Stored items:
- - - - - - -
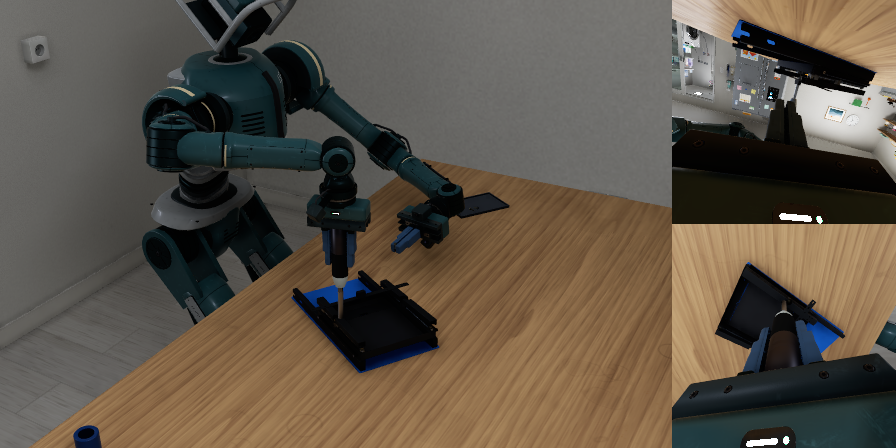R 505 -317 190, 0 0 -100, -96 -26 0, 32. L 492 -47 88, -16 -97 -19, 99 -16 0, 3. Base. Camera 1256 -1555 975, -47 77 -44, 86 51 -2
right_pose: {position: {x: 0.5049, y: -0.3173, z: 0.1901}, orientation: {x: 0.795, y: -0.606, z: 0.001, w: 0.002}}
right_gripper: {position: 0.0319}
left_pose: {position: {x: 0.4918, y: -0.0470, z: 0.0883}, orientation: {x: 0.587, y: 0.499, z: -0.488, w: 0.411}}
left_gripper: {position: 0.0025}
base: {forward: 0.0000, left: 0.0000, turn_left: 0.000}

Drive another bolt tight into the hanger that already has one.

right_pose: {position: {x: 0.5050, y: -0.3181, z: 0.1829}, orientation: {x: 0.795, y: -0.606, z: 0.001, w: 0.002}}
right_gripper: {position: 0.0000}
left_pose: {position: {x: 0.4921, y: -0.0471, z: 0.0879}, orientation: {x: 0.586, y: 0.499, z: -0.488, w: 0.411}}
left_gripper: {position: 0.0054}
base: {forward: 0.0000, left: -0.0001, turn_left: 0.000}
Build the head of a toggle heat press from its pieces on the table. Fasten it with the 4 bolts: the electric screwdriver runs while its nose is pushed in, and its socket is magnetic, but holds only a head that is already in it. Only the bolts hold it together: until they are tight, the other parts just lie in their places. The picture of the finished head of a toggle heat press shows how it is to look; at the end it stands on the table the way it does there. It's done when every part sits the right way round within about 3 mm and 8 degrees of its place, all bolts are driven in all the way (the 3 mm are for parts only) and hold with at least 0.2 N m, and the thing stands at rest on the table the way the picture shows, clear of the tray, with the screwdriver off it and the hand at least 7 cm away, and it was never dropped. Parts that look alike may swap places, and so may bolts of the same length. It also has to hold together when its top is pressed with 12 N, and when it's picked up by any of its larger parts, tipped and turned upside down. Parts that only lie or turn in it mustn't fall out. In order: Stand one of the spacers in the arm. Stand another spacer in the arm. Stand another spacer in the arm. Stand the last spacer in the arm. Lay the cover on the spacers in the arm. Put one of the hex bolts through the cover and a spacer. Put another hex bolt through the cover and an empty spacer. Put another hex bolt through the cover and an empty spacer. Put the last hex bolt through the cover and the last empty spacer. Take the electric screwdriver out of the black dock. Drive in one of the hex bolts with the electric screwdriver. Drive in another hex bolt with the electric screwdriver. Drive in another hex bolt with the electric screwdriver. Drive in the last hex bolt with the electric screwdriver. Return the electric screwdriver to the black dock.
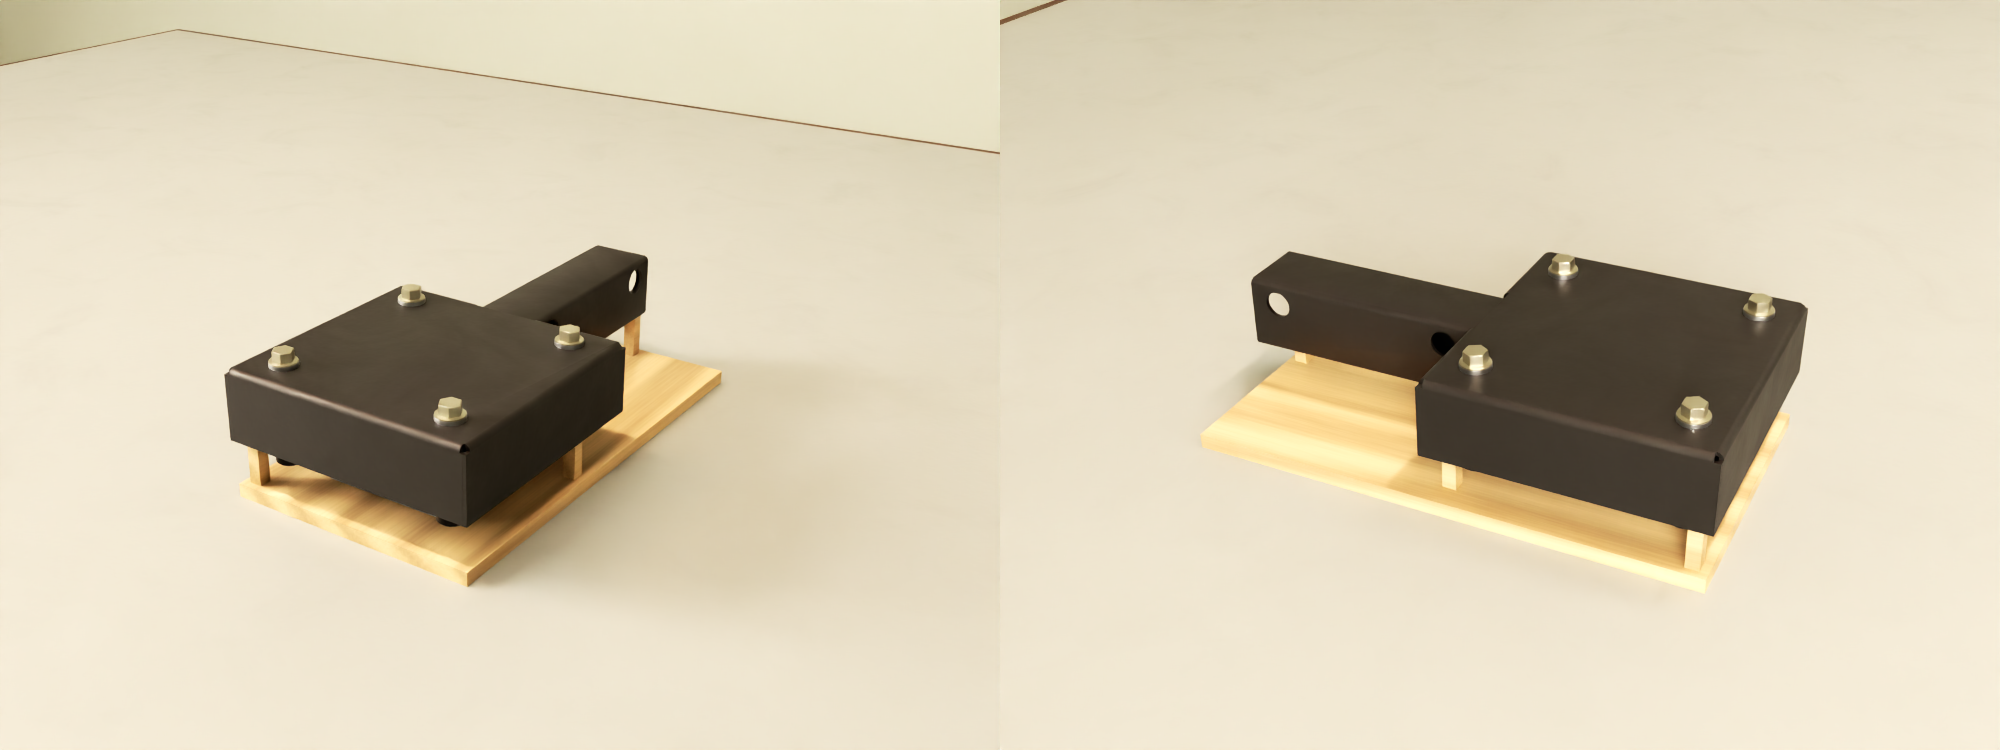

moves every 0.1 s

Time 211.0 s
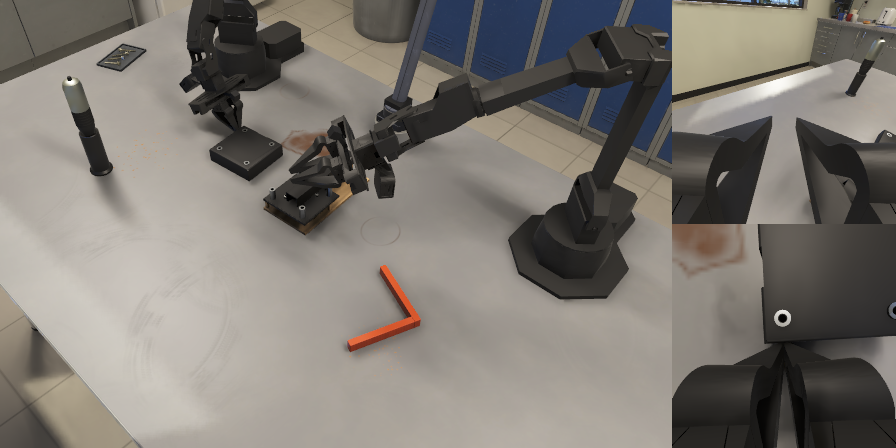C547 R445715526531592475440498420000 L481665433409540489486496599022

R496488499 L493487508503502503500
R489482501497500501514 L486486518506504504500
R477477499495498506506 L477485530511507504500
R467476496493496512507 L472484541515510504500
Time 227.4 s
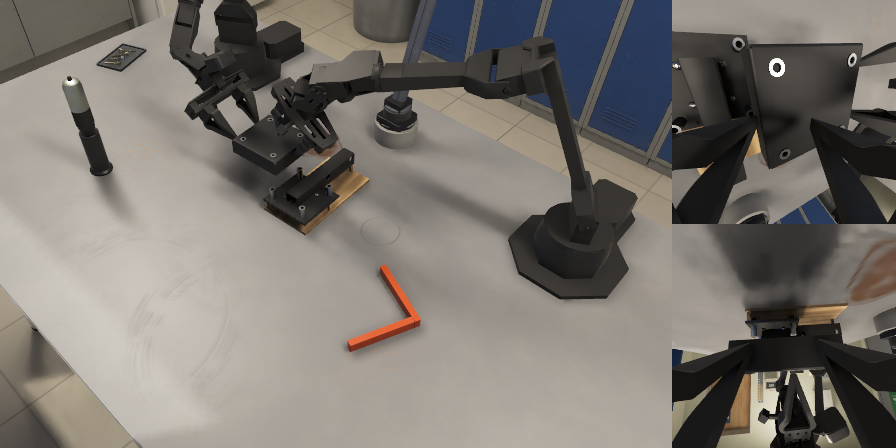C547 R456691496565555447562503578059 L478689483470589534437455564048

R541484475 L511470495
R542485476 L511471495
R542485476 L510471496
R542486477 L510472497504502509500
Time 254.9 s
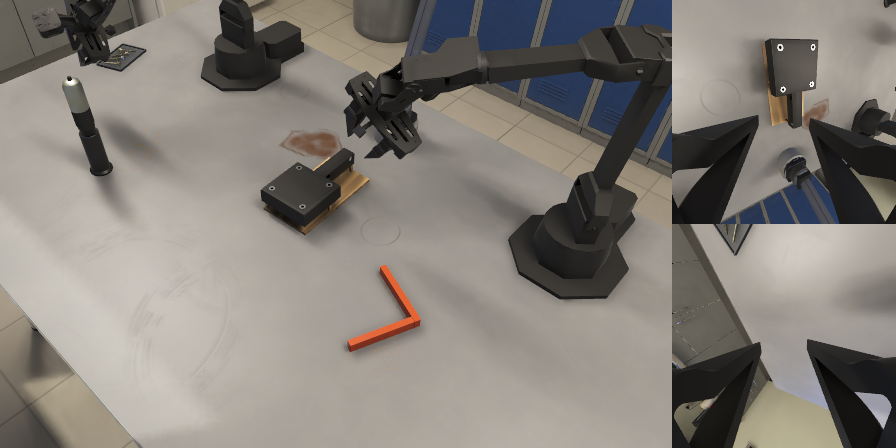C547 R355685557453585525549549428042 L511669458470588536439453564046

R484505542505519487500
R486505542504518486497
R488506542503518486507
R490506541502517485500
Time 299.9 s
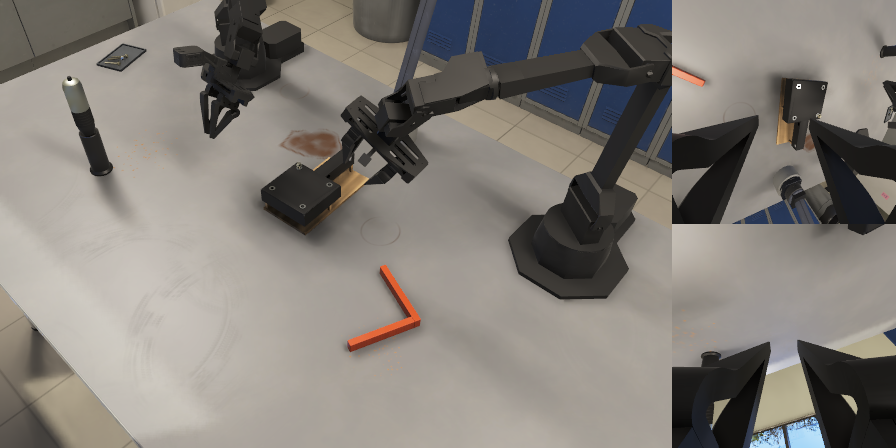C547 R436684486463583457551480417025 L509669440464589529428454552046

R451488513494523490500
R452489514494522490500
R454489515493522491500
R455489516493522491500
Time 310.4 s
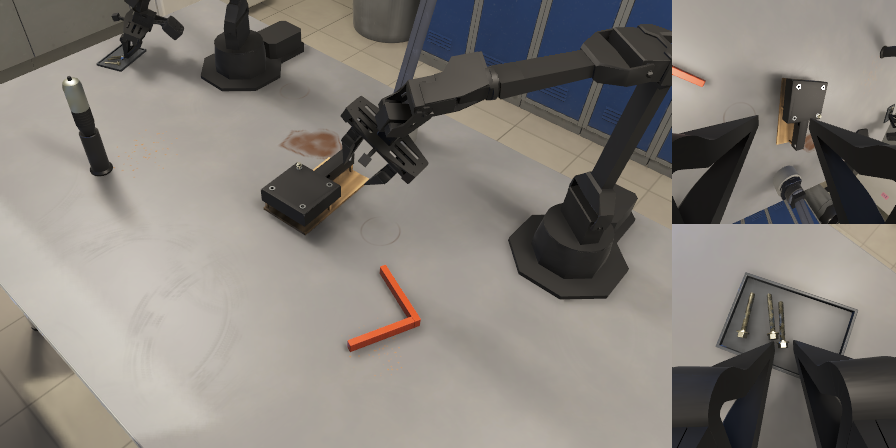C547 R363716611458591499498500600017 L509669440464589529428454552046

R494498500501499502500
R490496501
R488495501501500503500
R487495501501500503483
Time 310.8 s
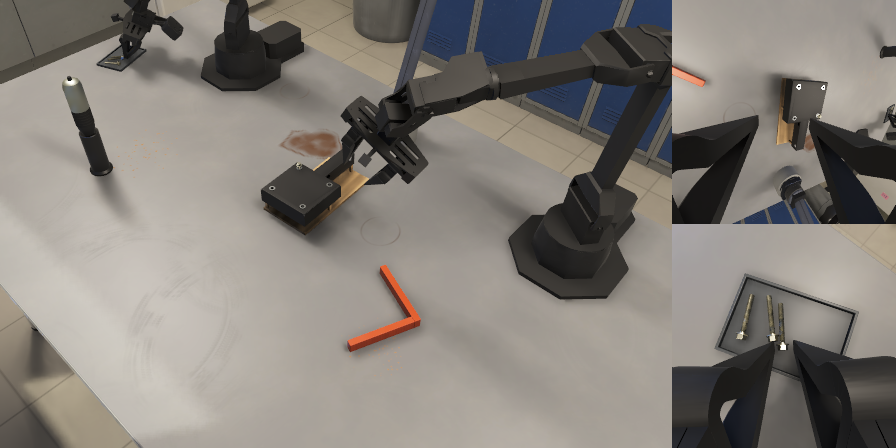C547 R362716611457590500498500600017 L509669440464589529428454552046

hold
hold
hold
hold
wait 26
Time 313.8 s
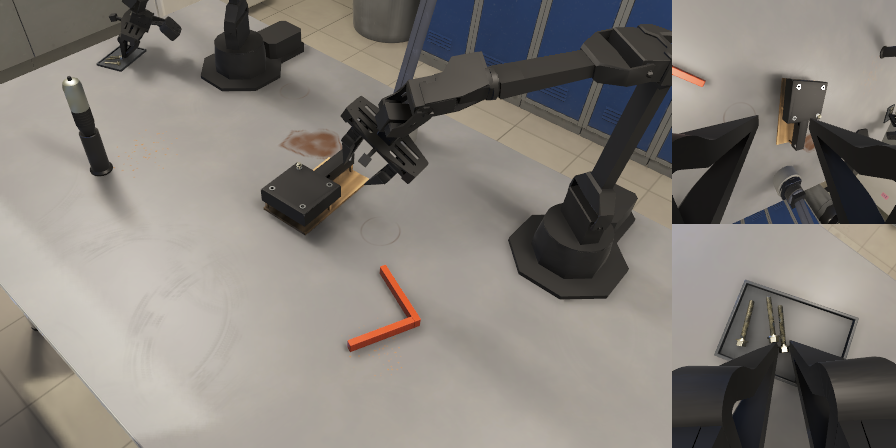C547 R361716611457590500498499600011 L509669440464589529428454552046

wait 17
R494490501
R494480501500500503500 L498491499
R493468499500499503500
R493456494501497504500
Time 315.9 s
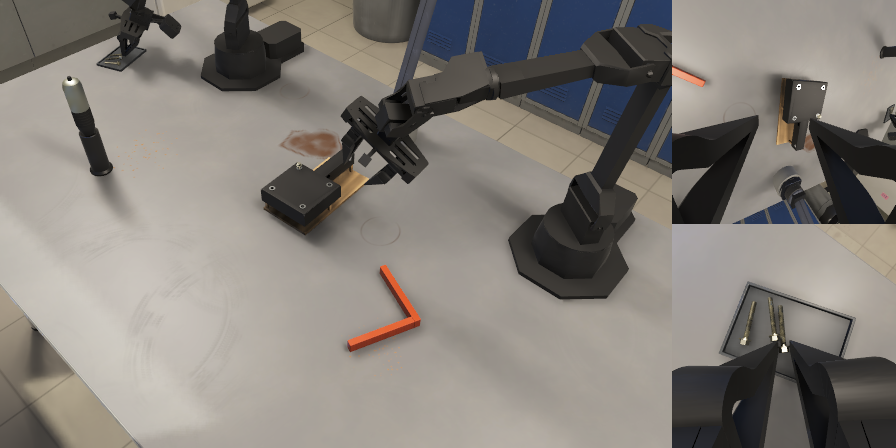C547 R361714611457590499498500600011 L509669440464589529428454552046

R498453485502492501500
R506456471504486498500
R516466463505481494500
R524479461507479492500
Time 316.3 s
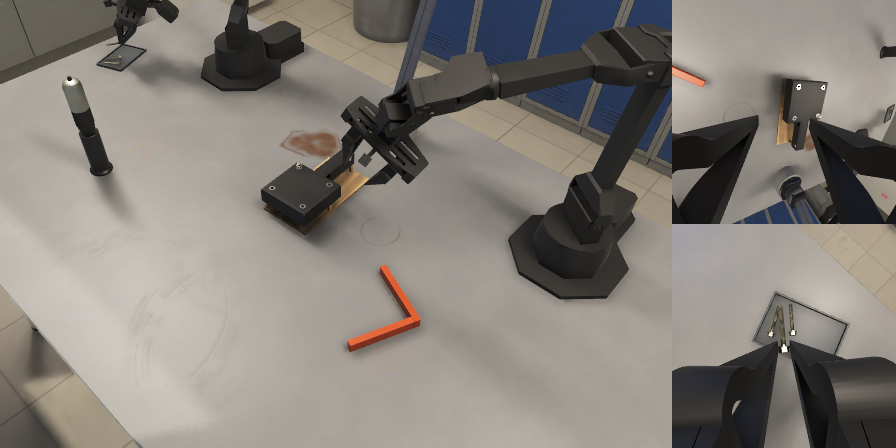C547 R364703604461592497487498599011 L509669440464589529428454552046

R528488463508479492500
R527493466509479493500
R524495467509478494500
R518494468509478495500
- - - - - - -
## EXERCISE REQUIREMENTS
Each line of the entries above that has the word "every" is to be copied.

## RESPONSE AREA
Build the head of a toggle heat press from its pieces on the table. Fasten it with the 4 bolts: the electric screwdriver runs while its nose is pushed in, and its socket is magnetic, but holds only a head that is already in it. Only the bolts hold it together: until they are tight, the other parts just lie in their places. The picture of the finished head of a toggle heat press shows how it is to look; at the end it stands on the table the way it does there. It's done when every part sits the right way round within about 3 mm and 8 degrees of its place, all bolts are driven in all the way (the 3 mm are for parts only) and hold with at least 0.2 N m, and the thing stands at rest on the table the way the picture shows, clear of the tray, with the screwdriver off it and the hand at least 7 cm away, and it was never dropped. Parts that look alike may swap places, and so may bolts of the same length. It also has to hold together when its top is pressed with 12 N, and when it's picked up by any of its larger parts, tipped and turned upside down. Parts that only lie or turn in it mustn't fall out. In order: Stand one of the spacers in the arm. Stand another spacer in the arm. Stand another spacer in the arm. Stand the last spacer in the arm. Lay the cover on the spacers in the arm. Put one of the hex bolts through the cover and a spacer. Put another hex bolt through the cover and an empty spacer. Put another hex bolt through the cover and an empty spacer. Put the last hex bolt through the cover and the last empty spacer. Take the electric screwdriver out of the black dock. Drive in one of the hex bolts with the electric screwdriver. Drive in another hex bolt with the electric screwdriver. Drive in another hex bolt with the electric screwdriver. Drive in the last hex bolt with the electric screwdriver. Return the electric screwdriver to the black dock.
moves every 0.1 s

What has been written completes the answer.